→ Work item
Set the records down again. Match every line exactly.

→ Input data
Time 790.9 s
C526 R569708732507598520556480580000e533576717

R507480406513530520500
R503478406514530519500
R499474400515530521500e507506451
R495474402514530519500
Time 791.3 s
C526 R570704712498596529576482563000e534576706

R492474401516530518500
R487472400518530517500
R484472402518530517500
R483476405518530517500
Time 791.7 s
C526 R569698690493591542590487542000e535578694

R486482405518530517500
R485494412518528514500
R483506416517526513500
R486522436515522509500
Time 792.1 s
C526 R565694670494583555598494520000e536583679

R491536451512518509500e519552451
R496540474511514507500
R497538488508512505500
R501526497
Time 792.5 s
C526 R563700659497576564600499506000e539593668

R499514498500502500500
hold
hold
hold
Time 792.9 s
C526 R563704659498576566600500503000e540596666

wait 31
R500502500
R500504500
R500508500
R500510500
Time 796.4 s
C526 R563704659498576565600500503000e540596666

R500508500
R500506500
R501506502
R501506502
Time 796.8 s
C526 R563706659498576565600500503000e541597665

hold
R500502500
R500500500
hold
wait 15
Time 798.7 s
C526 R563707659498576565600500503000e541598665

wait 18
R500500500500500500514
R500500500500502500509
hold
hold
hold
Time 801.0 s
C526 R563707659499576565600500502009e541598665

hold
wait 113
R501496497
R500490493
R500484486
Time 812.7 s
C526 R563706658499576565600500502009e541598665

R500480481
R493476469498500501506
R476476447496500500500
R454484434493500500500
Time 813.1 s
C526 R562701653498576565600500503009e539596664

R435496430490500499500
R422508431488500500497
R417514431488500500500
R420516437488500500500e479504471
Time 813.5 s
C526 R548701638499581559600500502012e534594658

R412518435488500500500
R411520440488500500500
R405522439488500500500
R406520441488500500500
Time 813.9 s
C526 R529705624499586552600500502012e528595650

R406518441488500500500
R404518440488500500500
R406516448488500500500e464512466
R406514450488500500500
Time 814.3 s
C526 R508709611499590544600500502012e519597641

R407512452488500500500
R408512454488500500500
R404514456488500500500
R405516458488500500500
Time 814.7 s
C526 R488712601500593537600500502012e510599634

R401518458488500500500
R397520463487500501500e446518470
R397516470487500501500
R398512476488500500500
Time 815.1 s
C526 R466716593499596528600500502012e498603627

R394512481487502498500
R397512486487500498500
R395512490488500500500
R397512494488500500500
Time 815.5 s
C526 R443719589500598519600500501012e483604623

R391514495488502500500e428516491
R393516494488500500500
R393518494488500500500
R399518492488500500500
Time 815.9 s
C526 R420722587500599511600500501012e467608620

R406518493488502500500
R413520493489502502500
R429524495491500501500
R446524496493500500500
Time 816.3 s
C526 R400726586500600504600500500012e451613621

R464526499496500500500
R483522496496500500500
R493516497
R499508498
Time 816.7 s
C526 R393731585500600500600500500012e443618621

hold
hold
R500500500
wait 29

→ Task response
Time 790.9 s
C526 R569708732507598520556480580000e533576717

R507480406513530520500
R503478406514530519500
R499474400515530521500e507506451
R495474402514530519500
Time 791.3 s
C526 R570704712498596529576482563000e534576706

R492474401516530518500
R487472400518530517500
R484472402518530517500
R483476405518530517500
Time 791.7 s
C526 R569698690493591542590487542000e535578694

R486482405518530517500
R485494412518528514500
R483506416517526513500
R486522436515522509500
Time 792.1 s
C526 R565694670494583555598494520000e536583679

R491536451512518509500e519552451
R496540474511514507500
R497538488508512505500
R501526497
Time 792.5 s
C526 R563700659497576564600499506000e539593668

R499514498500502500500
hold
hold
hold
Time 792.9 s
C526 R563704659498576566600500503000e540596666

wait 31
R500502500
R500504500
R500508500
R500510500
Time 796.4 s
C526 R563704659498576565600500503000e540596666

R500508500
R500506500
R501506502
R501506502
Time 796.8 s
C526 R563706659498576565600500503000e541597665

hold
R500502500
R500500500
hold
wait 15
Time 798.7 s
C526 R563707659498576565600500503000e541598665

wait 18
R500500500500500500514
R500500500500502500509
hold
hold
hold
Time 801.0 s
C526 R563707659499576565600500502009e541598665

hold
wait 113
R501496497
R500490493
R500484486
Time 812.7 s
C526 R563706658499576565600500502009e541598665

R500480481
R493476469498500501506
R476476447496500500500
R454484434493500500500
Time 813.1 s
C526 R562701653498576565600500503009e539596664

R435496430490500499500
R422508431488500500497
R417514431488500500500
R420516437488500500500e479504471
Time 813.5 s
C526 R548701638499581559600500502012e534594658

R412518435488500500500
R411520440488500500500
R405522439488500500500
R406520441488500500500
Time 813.9 s
C526 R529705624499586552600500502012e528595650

R406518441488500500500
R404518440488500500500
R406516448488500500500e464512466
R406514450488500500500
Time 814.3 s
C526 R508709611499590544600500502012e519597641

R407512452488500500500
R408512454488500500500
R404514456488500500500
R405516458488500500500
Time 814.7 s
C526 R488712601500593537600500502012e510599634

R401518458488500500500
R397520463487500501500e446518470
R397516470487500501500
R398512476488500500500
Time 815.1 s
C526 R466716593499596528600500502012e498603627

R394512481487502498500
R397512486487500498500
R395512490488500500500
R397512494488500500500
Time 815.5 s
C526 R443719589500598519600500501012e483604623

R391514495488502500500e428516491
R393516494488500500500
R393518494488500500500
R399518492488500500500
Time 815.9 s
C526 R420722587500599511600500501012e467608620

R406518493488502500500
R413520493489502502500
R429524495491500501500
R446524496493500500500
Time 816.3 s
C526 R400726586500600504600500500012e451613621

R464526499496500500500
R483522496496500500500
R493516497
R499508498
Time 816.7 s
C526 R393731585500600500600500500012e443618621

hold
hold
R500500500
wait 29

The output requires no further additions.